ConceptPose: Training-Free Zero-Shot Object Pose Estimation using Concept Vectors
Liming Kuang, Yordanka Velikova, Mahdi Saleh, Jan-Nico Zaech, Danda Pani Paudel, Benjamin Busam
TL;DR
ConceptPose tackles training-free, zero-shot 6D object pose estimation by leveraging language-driven concepts and vision-language model explainability. It generates concept vectors from LLM-derived descriptors and uses GradCAM-based saliency to ground these concepts in 3D, enabling dense 3D-3D correspondences without CAD models or task-specific training.

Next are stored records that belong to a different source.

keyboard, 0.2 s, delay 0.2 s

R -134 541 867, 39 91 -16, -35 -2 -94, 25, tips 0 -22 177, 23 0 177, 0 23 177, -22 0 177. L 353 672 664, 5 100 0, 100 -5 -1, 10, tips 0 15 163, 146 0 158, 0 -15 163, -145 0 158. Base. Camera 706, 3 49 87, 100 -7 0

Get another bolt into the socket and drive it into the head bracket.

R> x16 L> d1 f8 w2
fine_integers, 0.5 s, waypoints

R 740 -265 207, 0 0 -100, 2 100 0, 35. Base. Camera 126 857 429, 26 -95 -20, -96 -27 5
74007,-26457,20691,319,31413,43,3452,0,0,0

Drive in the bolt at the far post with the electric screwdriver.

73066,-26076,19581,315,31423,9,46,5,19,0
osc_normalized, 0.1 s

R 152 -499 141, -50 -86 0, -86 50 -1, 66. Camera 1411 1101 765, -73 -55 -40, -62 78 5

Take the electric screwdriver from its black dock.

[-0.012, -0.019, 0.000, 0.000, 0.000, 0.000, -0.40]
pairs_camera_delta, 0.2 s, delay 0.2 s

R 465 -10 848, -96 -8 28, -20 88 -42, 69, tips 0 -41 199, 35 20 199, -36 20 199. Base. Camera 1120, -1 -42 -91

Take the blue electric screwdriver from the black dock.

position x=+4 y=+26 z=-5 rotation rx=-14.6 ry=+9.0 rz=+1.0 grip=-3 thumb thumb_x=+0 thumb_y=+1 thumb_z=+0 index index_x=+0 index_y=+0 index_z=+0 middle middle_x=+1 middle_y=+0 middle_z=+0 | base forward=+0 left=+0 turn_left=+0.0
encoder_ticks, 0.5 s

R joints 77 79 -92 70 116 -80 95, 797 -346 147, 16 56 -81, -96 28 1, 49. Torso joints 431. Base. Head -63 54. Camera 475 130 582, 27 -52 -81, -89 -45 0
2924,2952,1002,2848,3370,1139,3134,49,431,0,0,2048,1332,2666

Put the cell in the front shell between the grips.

Through RANSAC and ICP, it yields accurate relative poses and demonstrates state-of-the-art performance on standard zero-shot benchmarks, along with competitive few-shot tracking results. The approach democratizes pose estimation by decoupling from dataset-specific training and CAD models, enabling on-the-fly adaptation to novel objects via language concepts.
Abstract
Object pose estimation is a fundamental task in computer vision and robotics, yet most methods require extensive, dataset-specific training. Concurrently, large-scale vision language models show remarkable zero-shot capabilities. In this work, we bridge these two worlds by introducing ConceptPose, a framework for object pose estimation that is both training-free and model-free. ConceptPose leverages a vision-language-model (VLM) to create open-vocabulary 3D concept maps, where each point is tagged with a concept vector derived from saliency maps. By establishing robust 3D-3D correspondences across concept maps, our approach allows precise estimation of 6DoF relative pose. Without any object or dataset-specific training, our approach achieves state-of-the-art results on common zero shot relative pose estimation benchmarks, significantly outperforming existing methods by over 62% in ADD(-S) score, including those that utilize extensive dataset-specific training.